In this study, a comprehensive analysis of mRNA expression profile data based on Illumina PE150 sequencing of high and low MFP BMECs was performed by WGCNA, resulting in three modules (violet, yellow and darkolivegreen) that were significantly associated with MFP. After enrichment analysis, a total of 5 candidate DEs related to lipid metabolism were screened out, namely PI4K2A, SLC16A1, ATP8A2, VEGFD and ID1. Among them, PI4K2A is more likely to be involved in milk fat metabolism. The results of this study provide a new way to understand the function of genes in milk fat synthesis in dairy cows and it also provide a new perspective on the study of the lactation process in cattle.

Materials and methods

Ethics statement

Animal experiments were conducted in accordance with the Regulations for the Administration of Affairs Concerning Experimental Animals (Ministry of Science and Technology, China, 2004). It is authorized by the Animal Ethics Committee of Ningxia University (permit number NXUC20200619). The cattle used in the experiments was electric shocked before being released. Take tissue samples immediately, making all efforts to minimize its suffering. This work also conformed to the requirements of American Veterinary Medical Association (AVMA) Guidelines. This study is reported in accordance with the recommendations put forward by the ARRIVE guidelines.

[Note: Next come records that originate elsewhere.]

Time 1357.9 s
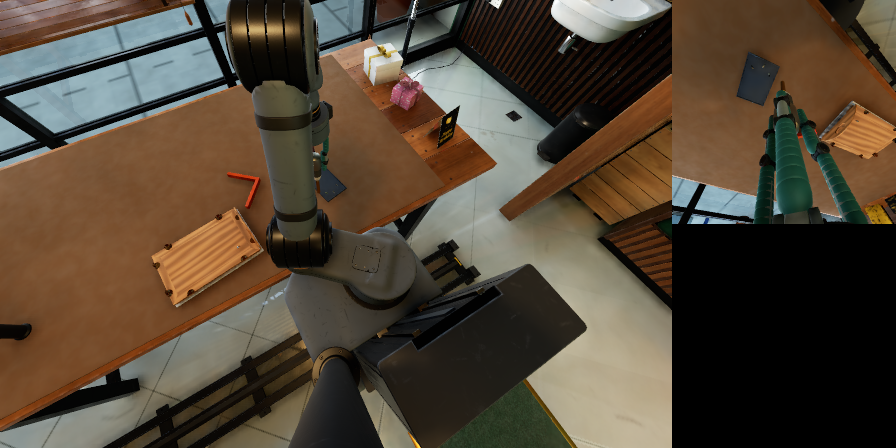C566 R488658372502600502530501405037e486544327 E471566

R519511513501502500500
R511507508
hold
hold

Data source and preprocessing

The data of 14 543 mRNA expression profiles in this study were obtained from the results of Illumina PE150 sequencing of BMECs of high and low MFP cows in the previous study by our research group (Supplementary Table 5). Sequencing samples were obtained from the Maosheng pasture of He Lanshan in Ningxia state farm, where the test cows were fed the same balanced total mixed diet. A total of 245 Holstein cows of similar age and in the mid and late lactation were selected. Collect milk samples of each cow in the morning, at noon, and in the evening for dairy herd improvement (DHI). Screen 8 Holstein cows with somatic cell counts within 100,000/mL and extreme differences in MFP (Table 3). BMECs were isolated from fresh milk by aseptic collection[53], and the library construction and transcriptome sequencing were carried out by Beijing Nuohe Zhiyuan Biotechnology Co., Ltd.

Table 3

High and low MFP of Holstein cattle.

Item	Number	Age	Lactation days	MFP (%)	SCC (100,000/mL)
High-milk fat group	H_2098	29.81	186	4.82	5
	H_2046	30.57	189	4.54	2
	H_2226	28.56	160	4.74	9
	H_2190	28.89	157	4.88	5
Low-milk fat group	L_2034	30.57	187	2.60	6
	L_2037	30.5	175	2.81	5
	L_2170	30.43	189	2.85	8
	L_2137	29.41	150	2.84	7

Number the number of each cow, MFP milk fat percentage, SCC somatic cell count, age month age of cattle at the time of sampling.

A chain-specific library was constructed by removing ribosomal RNA. After passing the library inspection, Illumina PE150 sequencing was performed. After the original data is obtained, the reads with adapter, N (undetermined base information) ratio greater than 0.002, and low-quality bases with a read length of more than 50% are removed. After sequencing error rates (Q20 and Q30) and GC content distribution checks, clean reads for subsequent analysis were obtained. Hisat2 (http://ccb.jhu.edu/software/hisat2, version 2.1.0) software were used to compare and analyze the RNA sequencing (RNA-seq) data (the reference genome version is bos_taurus_Ensembl_97)[54].

Since the mRNA expression profile data in transcriptome sequencing is represented by the FPKM value, the FPKM was converted to TPM by using the colSums function of the tidyverse package of the R (version 4.1.1). After that, the principal component and correlation analysis of the eight samples was performed by online post-sale tool platform provided in Beijing Nuohe Zhiyuan Biotechnology Co., Ltd (https://magic.novogene.com/customer/ main#/home/2d9dc26d1e059b931b9ac5364 9482c7c).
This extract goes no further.